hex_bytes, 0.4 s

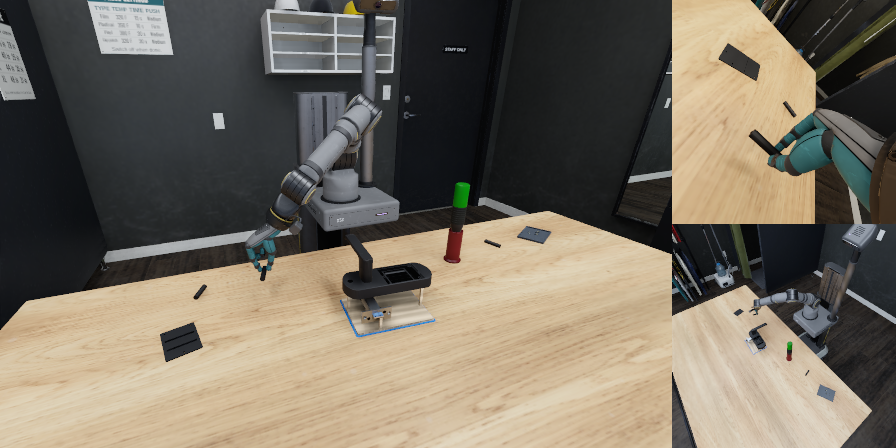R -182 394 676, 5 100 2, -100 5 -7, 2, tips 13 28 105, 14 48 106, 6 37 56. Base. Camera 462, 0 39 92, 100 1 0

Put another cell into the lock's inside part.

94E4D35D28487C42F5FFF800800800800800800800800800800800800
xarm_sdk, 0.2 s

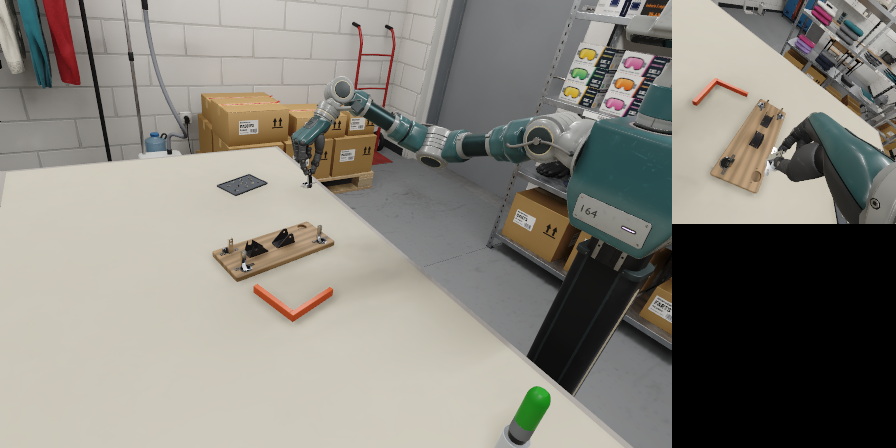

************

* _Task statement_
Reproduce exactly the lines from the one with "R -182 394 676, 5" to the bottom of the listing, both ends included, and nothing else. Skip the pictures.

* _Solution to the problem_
R -182 394 676, 5 100 2, -100 5 -7, 2, tips 13 28 105, 14 48 106, 6 37 56. Base. Camera 462, 0 39 92, 100 1 0

Put another cell into the lock's inside part.

94E4D35D28487C42F5FFF800800800800800800800800800800800800
xarm_sdk, 0.2 s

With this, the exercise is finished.